The Tibetan New Year of the rabbit is around the corner. It’s not as imminent as Chinese New Year, which is celebrated this weekend, but Yeshi’s family are getting party-ready anyway. They always mark the new year at a moment that suits them: a farmer cannot take extended time off at whim.
The year of the rabbit is meaningful for Yeshi – it’s the year that he left Tibet for India. Twelve years later, a full rabbit cycle on, it’s also the year that he arrived in the UK. The twelve-year animal cycles are a significant measure of time in Tibet, a place where the passing of time is generally not otherwise marked (Yeshi, for example, does not know his actual date of birth – all he knows for sure is that he was born in the year of the sheep).

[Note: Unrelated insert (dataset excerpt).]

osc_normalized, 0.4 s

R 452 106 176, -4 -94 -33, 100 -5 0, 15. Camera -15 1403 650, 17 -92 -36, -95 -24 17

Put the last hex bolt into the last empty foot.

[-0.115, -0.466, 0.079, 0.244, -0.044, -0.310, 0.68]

As we enter a new rabbit round, we’ve been reflecting on how things have panned out in the twelve years since Yeshi joined me here in Oxford. In fact, we’ve pulled off quite a lot of the things he said he’d like to do when we put together his visa application in India almost twelve years ago to the day. Opening a Tibetan restaurant was there in black and white. I’m not sure we really believed we’d do it, but that was the number one plan.
The number two plan – and this felt more achievable – was to find work in a retirement home. Something you may not know about Yeshi is that after he moved to India he worked for many years as a full-time carer. He had no formal qualifications for the role, but in his very early Oxford days he applied for jobs and did get as far as one interview. How differently things would have worked out if he’d landed the position!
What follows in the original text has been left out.